It’s my privilege to share the inspiring story of a friend of mine, Dee, who shares her journey with a mental illness. As a service provider of mental health, I am honored she is sharing her story. We need to understand the shame that goes with mental illness.
Thank you, Dee, for sharing your story.
I’ve been in the hospital. Again. And as much as I’ve preached the whole “bipolar is just a chemical imbalance, much like diabetes” gospel to others, I felt very much ashamed at having “come to this” once again.
Let’s be honest, psych ward hospitalization is far different experience from the average patient who finds him/herself in the hospital. There’s the stripping, for one. The stripping of earthly goods, shoes, purse, jewelry, belts, shoelaces, all potential means of self-harm are removed along with cellphones and any other electronic devices. Even the phone for patients’ use in the hallway had a scant 6 inch cord connecting the handset to the base. The assumption of harm to self or others is inescapable. Of course, there’s the literal stripping, the strip search in front of two nurses that ensures you’re not bringing contraband into the ward.
Then there are the emotional “strippings,” feelings of shame, guilt and worthlessness. I can honestly say I’ve never felt so vulnerable as the first night of being confined in a psych ward. Even the name “psych ward” presents a societal image of either buffoonery or horror. And this time my stay had the awful specter of ECT, electro convulsive therapy, or shock treatment, hovering menacingly over it.
I was terrified and ashamed and feeling guilty.
I was terrified of what was wrong with me this time and what it might take to restore my balance.
I was ashamed that I hadn’t been able to “keep it together”again and
I felt guilty that I was burdening my family with the worry and fear of another hospitalization.
But these were only my earliest impressions of my most recent hospitalization. In the days that followed the intake, my meds were radically changed, high blood pressure was diagnosed and treated, and sleep, so elusive at home, returned. Coupled with the meds, there were regular opportunities for group therapy sessions, where we were educated further on our conditions and encouraged to express our feelings about them. Among the eleven or so patients who cycled into and out of the ward during my eight-day stay, three were homeless and eight had substance abuse issues along with their mental illness. Several were in trouble with the law and there was one young man who had no idea he was ill at all and couldn’t understand why he was there.
Suddenly I wasn’t feeling so bad about my own setback.

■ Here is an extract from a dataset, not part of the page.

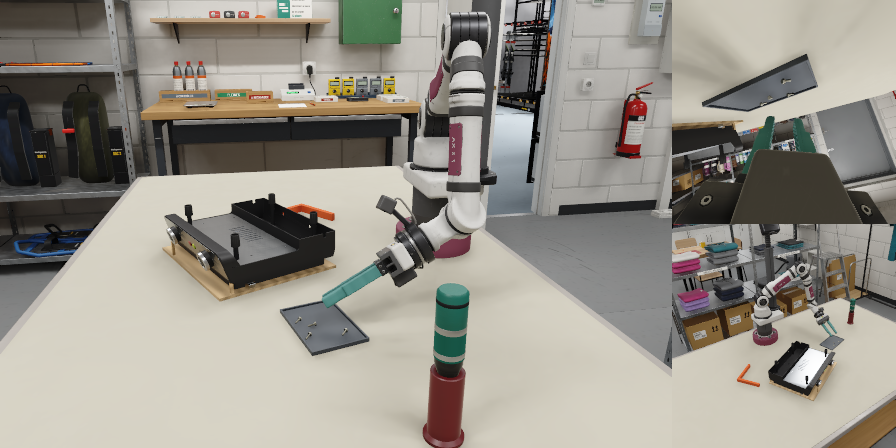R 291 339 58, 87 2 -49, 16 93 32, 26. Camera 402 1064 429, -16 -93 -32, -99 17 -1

I had the full support of my family, daily phone calls and regular visits on the appointed days (Tuesdays and Thursdays). Most of my fellow patients had no visitors their entire time on the ward which I found appalling. I mentioned the groups we attended; they were (with the meds) the single most important part of my time in the hospital. When sharing my shame with a therapist named Jim, he led me to examine what exactly I was ashamed of.My family was fearful and worried for me because they love me, he pointed out gently. He also reminded me that I was worried and fearful for them, and none of them were in the hospital. Worrying, he explained, is what we do when we care.
With the shame gone, so was the guilt.
My illness is not my fault, it’s not of my choosing. What do I have to feel guilty about? The ward that felt so ominous at first by day three felt comforting, nurturing and safe. Thank God for the excellent program in place in this small rural county to treat mental illness sufferers. When the time came to go home, I felt some trepidation. Could I continue to be well at home without the intensive care I had received in the hospital?
And of course, I have been fine, because while my family may lack therapeutic knowledge, they are each experts in loving. All in all, this negative experience has yielded mostly positive results. My meds are better suited to my current needs, I’m back on track with my therapist and psychiatrist and my family has reaffirmed to me that not everything about me is flawed.
I must be doing something right to garner this much pure affection and I feel blessed.